John Craven, Chief Executive Officer
John Craven is a petroleum geologist with 40 years of experience in upstream oil and gas exploration and production companies. He was co-founder and CEO of Cove, helping to guide the company in three years from being a £1m cash shell through to its £1.2bn sale to PTTEP. Before this, he was founder and CEO of Petroceltic International plc (“Petroceltic”; LON:PCI), the exploration company with African and Mediterranean assets. Under his direction and stewardship, Petroceltic grew into a business with a diversified portfolio of exploration and appraisal projects in Italy, Algeria and Tunisia. Mr Craven also held senior executive positions with Gulf Oil Corporation Limited (NSE:GULFOILCOR), Dana Petroleum plc and Vanco. He is currently also the Chairman of Falcon Oil & Gas Ltd (CVE:FO LON:FOG).

Michael Nolan, Chief Financial Officer
Michael Nolan was co-founder and former Finance Director of Cove, helping to guide the company in three years from being a £1m cash shell through to Cove's £1.2bn sale to PTTEP. He is a founder and Non-Executive Director of Fastnet Oil and Gas plc (LON:FAST), Rathdowney Resources Ltd (CVE:RTH) and Orogen Gold plc (LON:ORE). A qualified accountant, he has 19 years’ experience working in public companies in the natural resource sector.

Paul Griggs, Corporate Development Director
Paul Griggs was a close advisor to the Board of Cove, helping to guide the company in three years from being a £1m cash shell through to its £1.2bn sale to PTTEP. He has 30 years’ experience in the oil and gas industry working with companies such as Sterling Energy plc (LON:SEY), OMV AG (VIE:OMV), BHP Petroleum and Lion Petroleum Corporation.
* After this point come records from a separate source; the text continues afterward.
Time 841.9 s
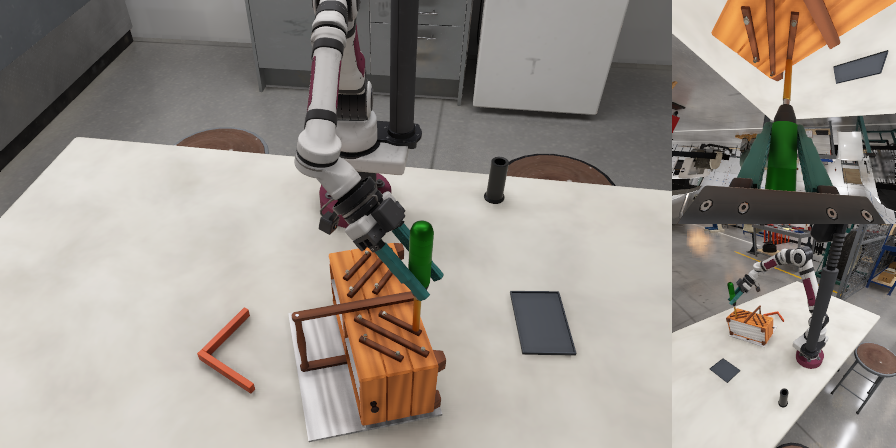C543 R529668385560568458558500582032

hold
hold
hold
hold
Alexander Mollinger, Commercial Director
Alexander Mollinger is a petroleum engineer with 8 years of upstream oil and gas experience in technical and commercial roles in Europe and Africa. Previously, he was the commercial adviser to Cove, helping to guide the company through its £1.2bn sale to PTTEP. Prior to joining Cove Alexander Mollinger worked at Shell.

Legal Disclaimers

This release does not constitute an offer for any current or future Carlyle fund.